Abstract
The research was conducted to develop and assess the performance of composite grinding wheels enhanced with a graphite additive. These composite wheels were composed of aluminum oxide as abrasive and reinforcement material, E-glass as a reinforcement material, and phenolic resin as the matrix material. Various concentrations of graphite (4%, 8%, 12%, and 16% by weight) were incorporated into the composite formulations. Aluminum oxide, phenolic resin, and graphite were hand-stirred and combined. The mixture was then compressed at 94.4 MPa at room temperature, followed by heat treatment at 204°C for 50 min. The incorporation of graphite into Al2O3/E-glass/phenol formaldehyde composite grinding wheels significantly enhanced their mechanical properties and grinding performance. Increasing the graphite content up to 12 wt% in grinding wheels (GW3) resulted in a steady increase in density (from 1.9 g/cm³ to 2.1 g/cm³) and a corresponding decrease in porosity (from 16.5% to 3.6%) compared to the 4 wt% graphite-filled grinding wheels (GW1). Moreover, GW3 showed improvements in push-out strength by 60.6% (from 4.1 MPa to 6.57 MPa) and compressive strength by 15.7% (from 21.8 MPa to 25.17 MPa) compared to GW1. Wheels containing 16 wt% graphite (GW4) exhibited the lowest wear rate, reducing it by 89% (from 0.105 g/cm2 to 0.019 g/cm2) compared to GW1. These findings suggest that graphite incorporation is a promising approach for developing more durable and efficient grinding wheels, with the optimal graphite content for balancing strength and wear being 12 wt%.
Introduction
Grinding is a technique used to remove material from a workpiece using a spinning grinding wheel. These wheels are made up of abrasive particles bonded together in a special “bond” that holds them in shape. As the wheel rotates at high speeds, the abrasive particles act like tiny cutting points, grinding away at the material. This process can be used to achieve a desired shape, a smooth surface finish, or precise dimensions. There are two main components to a grinding wheel: the abrasive grains that do the cutting, and the bonding material that holds them together. The size, spacing, and type of abrasive particles, along with the chosen bond material, all influence the overall structure and performance of the grinding wheel. Selecting the right combination of abrasive and bond material is crucial for the grinding task at hand. 1 Oliveira et al. 2 found that PCBN tools outperformed aluminum oxide tools in interrupted cutting. Aluminum oxide experienced greater flank wear, leading to rougher surfaces compared to PCBN. This is because interrupted cutting puts a higher stress on tools, similar to grinding. 3 Researchers explored how grinding wheel features, grain size, and grinding settings affect surface roughness of ceramic materials.4,5 Another study used a thermal camera to measure grinding temperatures, improving models for heat distribution. 6 Szajna1 and Bazan 7 reported a link between feed rate, grain size, and grinding wheel wear, surface quality, and temperature. When choosing a grinding wheel, wheel speed is another crucial factor to consider. Different wheel types have varying optimal operating speeds that affect performance and safety. For example, organic-bond wheels can be safely used at speeds between 6500 and 9500 SFPM, offering faster material removal. However, vitrified wheels are limited to a maximum speed of 6500 SFPM, prioritizing control and wheel life over speed. 1 Ribeiro et al. 8 found that increasing feed rates in interrupted grinding of hardened steel (AISI 4340) with a vitrified aluminum oxide wheel improved surface finish and roundness but accelerated grinding wheel wear compared to uninterrupted grinding.

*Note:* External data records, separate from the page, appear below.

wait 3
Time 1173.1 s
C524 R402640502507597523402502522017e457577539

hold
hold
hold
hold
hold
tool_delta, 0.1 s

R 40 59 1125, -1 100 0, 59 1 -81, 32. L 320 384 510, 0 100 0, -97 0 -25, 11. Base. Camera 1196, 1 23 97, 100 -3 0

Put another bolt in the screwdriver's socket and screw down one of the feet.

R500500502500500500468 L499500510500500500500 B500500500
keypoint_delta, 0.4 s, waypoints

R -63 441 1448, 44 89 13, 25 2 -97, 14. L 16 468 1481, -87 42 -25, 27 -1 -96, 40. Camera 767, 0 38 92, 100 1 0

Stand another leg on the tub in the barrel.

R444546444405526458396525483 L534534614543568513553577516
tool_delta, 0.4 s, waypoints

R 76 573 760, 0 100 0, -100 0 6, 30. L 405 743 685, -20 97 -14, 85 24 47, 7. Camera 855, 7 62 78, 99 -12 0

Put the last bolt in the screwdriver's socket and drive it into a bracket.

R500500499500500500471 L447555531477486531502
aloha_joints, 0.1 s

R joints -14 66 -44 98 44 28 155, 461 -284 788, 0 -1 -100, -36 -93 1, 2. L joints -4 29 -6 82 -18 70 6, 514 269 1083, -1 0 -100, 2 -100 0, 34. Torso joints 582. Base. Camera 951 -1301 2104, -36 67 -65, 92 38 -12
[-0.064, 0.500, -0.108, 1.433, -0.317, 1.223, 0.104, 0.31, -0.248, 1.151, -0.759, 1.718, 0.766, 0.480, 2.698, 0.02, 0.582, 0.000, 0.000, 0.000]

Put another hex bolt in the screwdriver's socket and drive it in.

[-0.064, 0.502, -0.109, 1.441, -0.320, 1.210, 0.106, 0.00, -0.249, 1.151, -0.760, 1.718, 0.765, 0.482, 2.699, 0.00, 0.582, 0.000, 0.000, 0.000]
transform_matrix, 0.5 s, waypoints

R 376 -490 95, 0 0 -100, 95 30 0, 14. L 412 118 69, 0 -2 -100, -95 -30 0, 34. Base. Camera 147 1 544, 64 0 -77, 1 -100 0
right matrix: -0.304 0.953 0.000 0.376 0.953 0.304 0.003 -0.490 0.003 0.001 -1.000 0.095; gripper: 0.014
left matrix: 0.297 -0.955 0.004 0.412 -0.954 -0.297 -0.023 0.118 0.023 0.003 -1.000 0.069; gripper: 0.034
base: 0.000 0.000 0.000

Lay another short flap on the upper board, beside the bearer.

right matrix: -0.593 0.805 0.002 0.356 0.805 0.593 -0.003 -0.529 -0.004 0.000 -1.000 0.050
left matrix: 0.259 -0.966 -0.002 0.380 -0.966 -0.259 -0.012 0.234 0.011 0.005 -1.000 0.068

Resin-based grinding wheels are among the widely used for grinding of hard and brittle materials.9,10 The bonding material’s state of matter significantly influences the homogeneity of the abrasive mixture with the bonding material. Furthermore, the physical and mechanical characteristics of the grinding wheel, in addition to the surface finish, are significantly impacted by the abrasive’s grain size. 10
Fillers are among the effective hybrid materials to enhance the properties of fiber-reinforced composites and reduce the cost of their final product.11–13 Tesfay et al. 12 found that carbon fillers increased the tensile strength of sisal/polyester composites by a maximum of 24.2% and the impact strength by a maximum of 78.5%. Lohiya et al. 14 investigated the use of Linz-Donawintz (LD) slag as a reinforcement material in epoxy composites. They found that while adding LD slag improves physical properties, it slightly compromises tensile and flexural strength. However, compressive strength, hardness, and wear resistance increase significantly. Purohit et al. 14 conducted a comprehensive study on the mechanical and dry sliding wear properties of LD sludge (LDSE), BF slag (BFS), and LD slag (LDS)-filled epoxy composites. The results revealed that EP-LDSE composites exhibited significantly superior wear and mechanical properties compared to EP-BFS and EP-LDS composites. Furthermore, Purohit et al. 15 studied epoxy composites with wood apple dust (WAD) filler. Results show WAD improves wear resistance and mechanical properties. Tensile, compressive, and flexural strength increase with WAD content. WAD content, sliding velocity, sliding distance, and normal load affect wear rate.
The addition of graphite nanoparticles is observed to improve the tensile strength, flexural strength, impact properties, and wear resistance of composites.16–19 Bhanuprakash et al. 17 studied aluminum matrix composites (AMCs) reinforced with synthetic graphite and granite. Results show AMCs have improved mechanical properties compared to pure aluminum. Reinforcement distribution and particle size affect composite properties. Devendrapash et al. 20 studied sisal and glass fiber-reinforced epoxy composites with graphite filler. The research revealed that hybrid composites demonstrate superior mechanical properties compared to composites with individual fibers. Graphite filler significantly enhanced the wear resistance of the composites. Moreover, Demir 21 investigated the effects of graphite filler on the tribological properties of glass fiber-reinforced epoxy composites. The study found that the addition of graphite significantly improved wear resistance and reduced the friction coefficient. Microstructural analysis revealed that filled composites exhibited less abrasion and shallower surface porosity compared to unfilled composites. Güler et al. 22 found that ZA27 hybrid composites reinforced with nano-graphite and nano-alumina exhibited enhanced wear resistance compared to pure ZA27. Graphite content significantly influenced wear behavior, with the highest wear resistance observed at 4% volume fraction of graphite and 4% volume fraction of alumina. These findings suggest that graphite filler is a promising material for enhancing the wear performance of fiber-reinforced epoxy composites.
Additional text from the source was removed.